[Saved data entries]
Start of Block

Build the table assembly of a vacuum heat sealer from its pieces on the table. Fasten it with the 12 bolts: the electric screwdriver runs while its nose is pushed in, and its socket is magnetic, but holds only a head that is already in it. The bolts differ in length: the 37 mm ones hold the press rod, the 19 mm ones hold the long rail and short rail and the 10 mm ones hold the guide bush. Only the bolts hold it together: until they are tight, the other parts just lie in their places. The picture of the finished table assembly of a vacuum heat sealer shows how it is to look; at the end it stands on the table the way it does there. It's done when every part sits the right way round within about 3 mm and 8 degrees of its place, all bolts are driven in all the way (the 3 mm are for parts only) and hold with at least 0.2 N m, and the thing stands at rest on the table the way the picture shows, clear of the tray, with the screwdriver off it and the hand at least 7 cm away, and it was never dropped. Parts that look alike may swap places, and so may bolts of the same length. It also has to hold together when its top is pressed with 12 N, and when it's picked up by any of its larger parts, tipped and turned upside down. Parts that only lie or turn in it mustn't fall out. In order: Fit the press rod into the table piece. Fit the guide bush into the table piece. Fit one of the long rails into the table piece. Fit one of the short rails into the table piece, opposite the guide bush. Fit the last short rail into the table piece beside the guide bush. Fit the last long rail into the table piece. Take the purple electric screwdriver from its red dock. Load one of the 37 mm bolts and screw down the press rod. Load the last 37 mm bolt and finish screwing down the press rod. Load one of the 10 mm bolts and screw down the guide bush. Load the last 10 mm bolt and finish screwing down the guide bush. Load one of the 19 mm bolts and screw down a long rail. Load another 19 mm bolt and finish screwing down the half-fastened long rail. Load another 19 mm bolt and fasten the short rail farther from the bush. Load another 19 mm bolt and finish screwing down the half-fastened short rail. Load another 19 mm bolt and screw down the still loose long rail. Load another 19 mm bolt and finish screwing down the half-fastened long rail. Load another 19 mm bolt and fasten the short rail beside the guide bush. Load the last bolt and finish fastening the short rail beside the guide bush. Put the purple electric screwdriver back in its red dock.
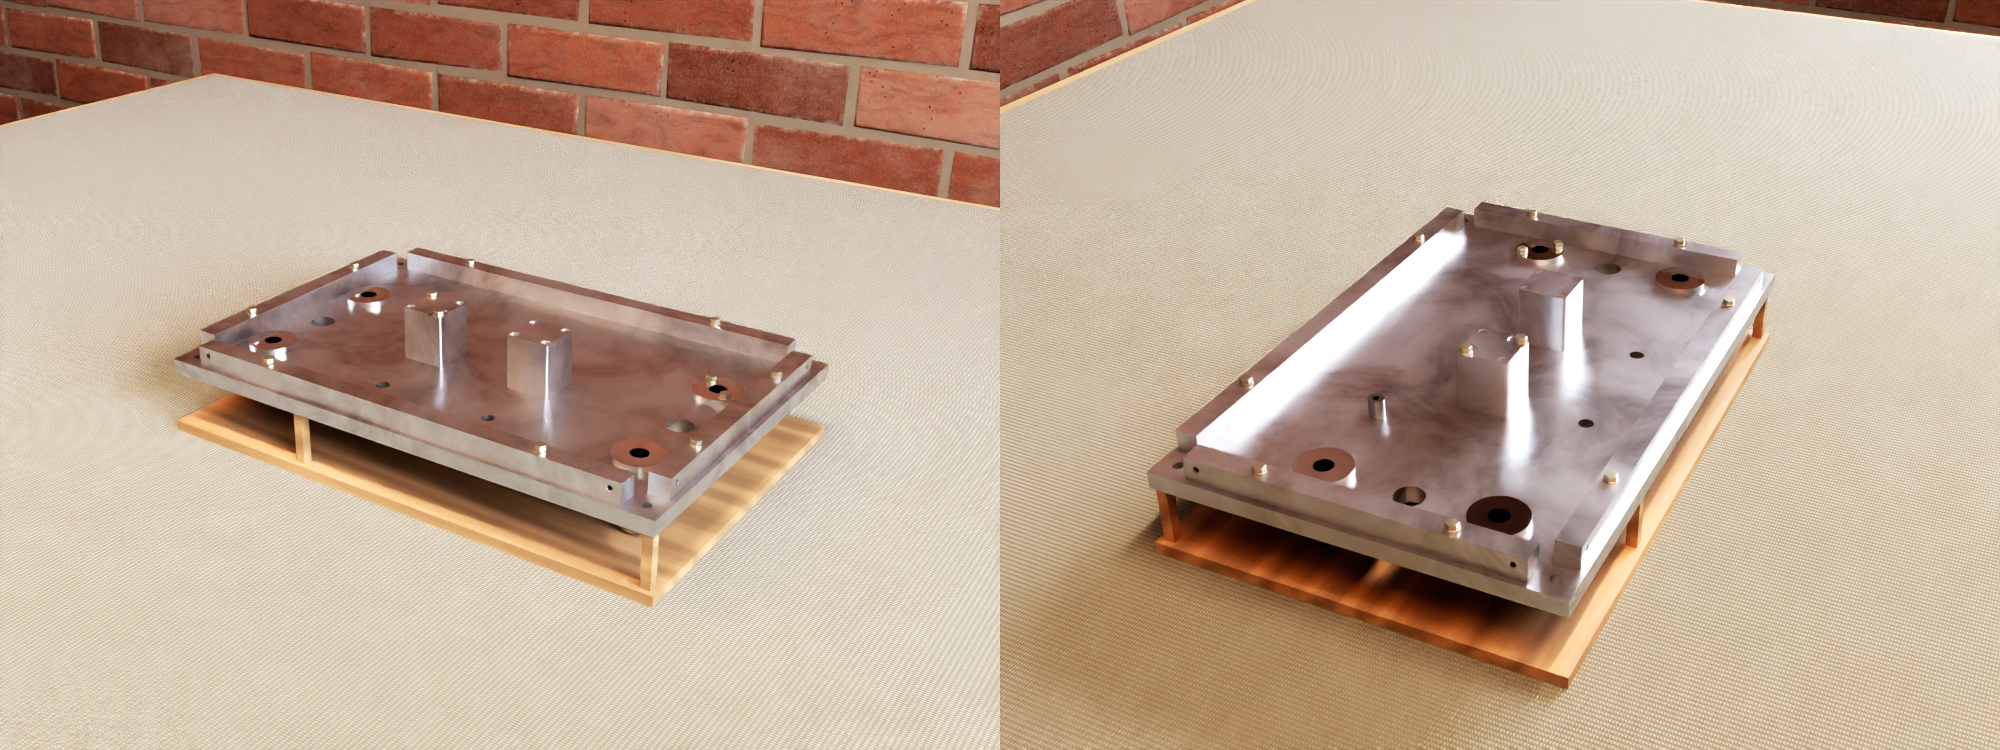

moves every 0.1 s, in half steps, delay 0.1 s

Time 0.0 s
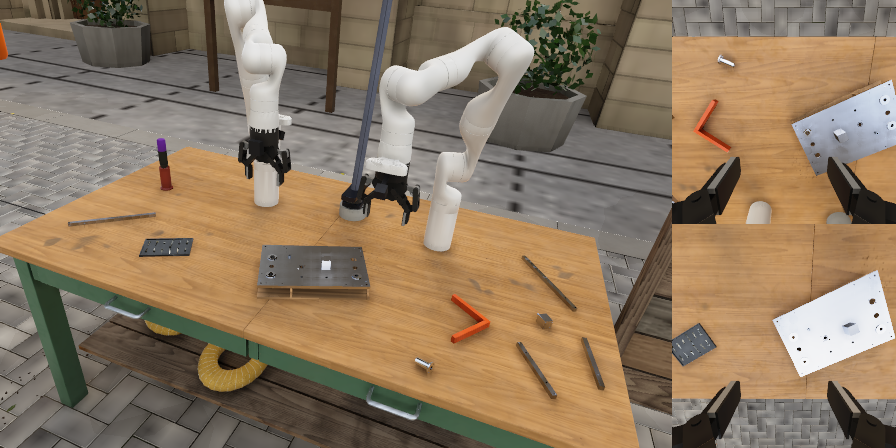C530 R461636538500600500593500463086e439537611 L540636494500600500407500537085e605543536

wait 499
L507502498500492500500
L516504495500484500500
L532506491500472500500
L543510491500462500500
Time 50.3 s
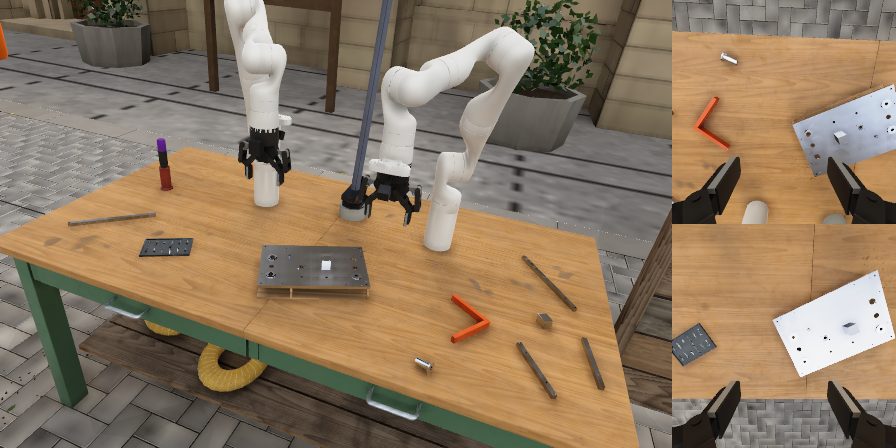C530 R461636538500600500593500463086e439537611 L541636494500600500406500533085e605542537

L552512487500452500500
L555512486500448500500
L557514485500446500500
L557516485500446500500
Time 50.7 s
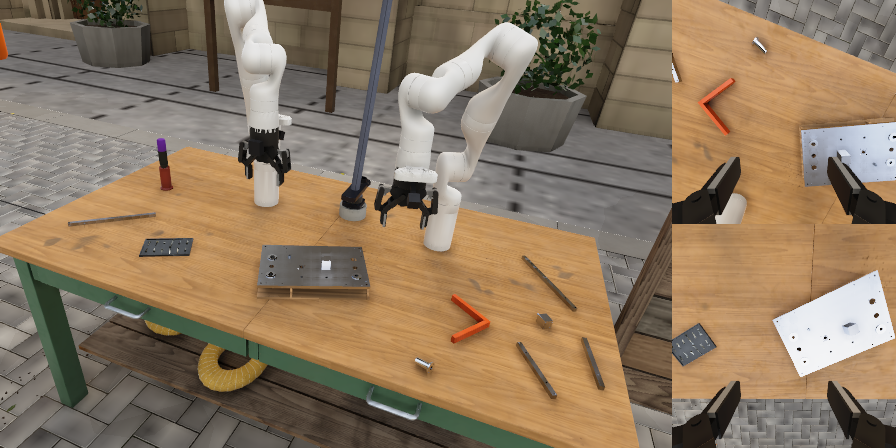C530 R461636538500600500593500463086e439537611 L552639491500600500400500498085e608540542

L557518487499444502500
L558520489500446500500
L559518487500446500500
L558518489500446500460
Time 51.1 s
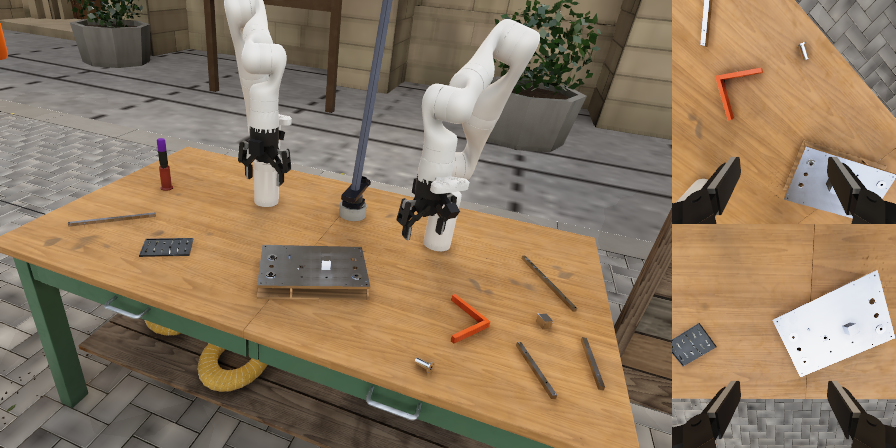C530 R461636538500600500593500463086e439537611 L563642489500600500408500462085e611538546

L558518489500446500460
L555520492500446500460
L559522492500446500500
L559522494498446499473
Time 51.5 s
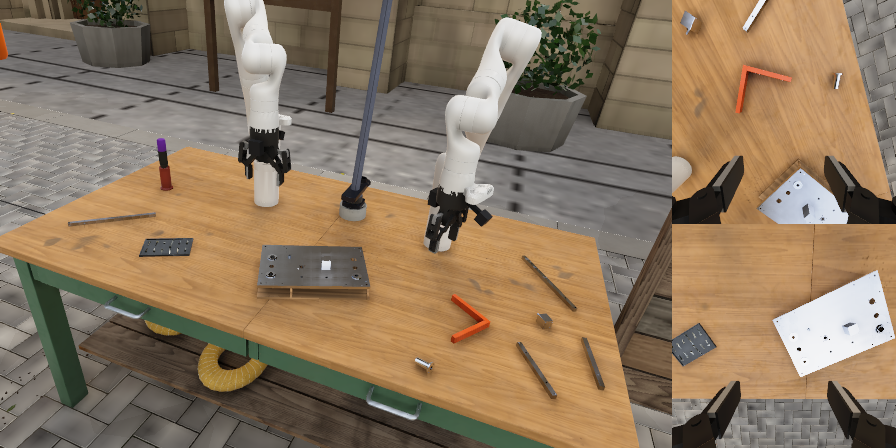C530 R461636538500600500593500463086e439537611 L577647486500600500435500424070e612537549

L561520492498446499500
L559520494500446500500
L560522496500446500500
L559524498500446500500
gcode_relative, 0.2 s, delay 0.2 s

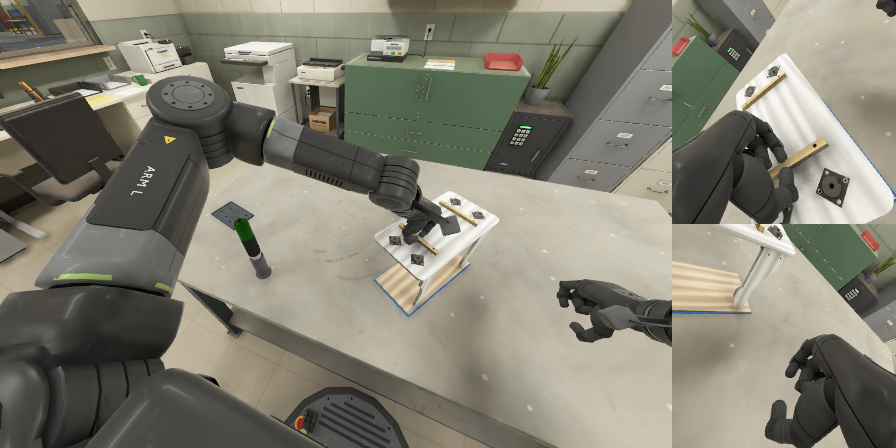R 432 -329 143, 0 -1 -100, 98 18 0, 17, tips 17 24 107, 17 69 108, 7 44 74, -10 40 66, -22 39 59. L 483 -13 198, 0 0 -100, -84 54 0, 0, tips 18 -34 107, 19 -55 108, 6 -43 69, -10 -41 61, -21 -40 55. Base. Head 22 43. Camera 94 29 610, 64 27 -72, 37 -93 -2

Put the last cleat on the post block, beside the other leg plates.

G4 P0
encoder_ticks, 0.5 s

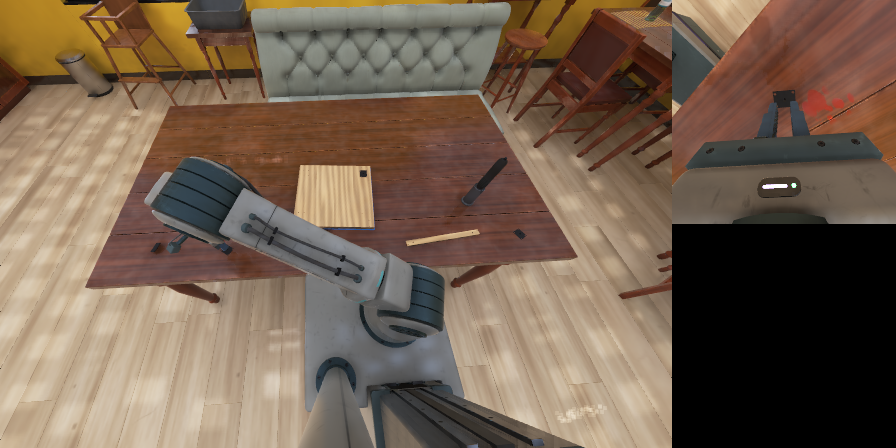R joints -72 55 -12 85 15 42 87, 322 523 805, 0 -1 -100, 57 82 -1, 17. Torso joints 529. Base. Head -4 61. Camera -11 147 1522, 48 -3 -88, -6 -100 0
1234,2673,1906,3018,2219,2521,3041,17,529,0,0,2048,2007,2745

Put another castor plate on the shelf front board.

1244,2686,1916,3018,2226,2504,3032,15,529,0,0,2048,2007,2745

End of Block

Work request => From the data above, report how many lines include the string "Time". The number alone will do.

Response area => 5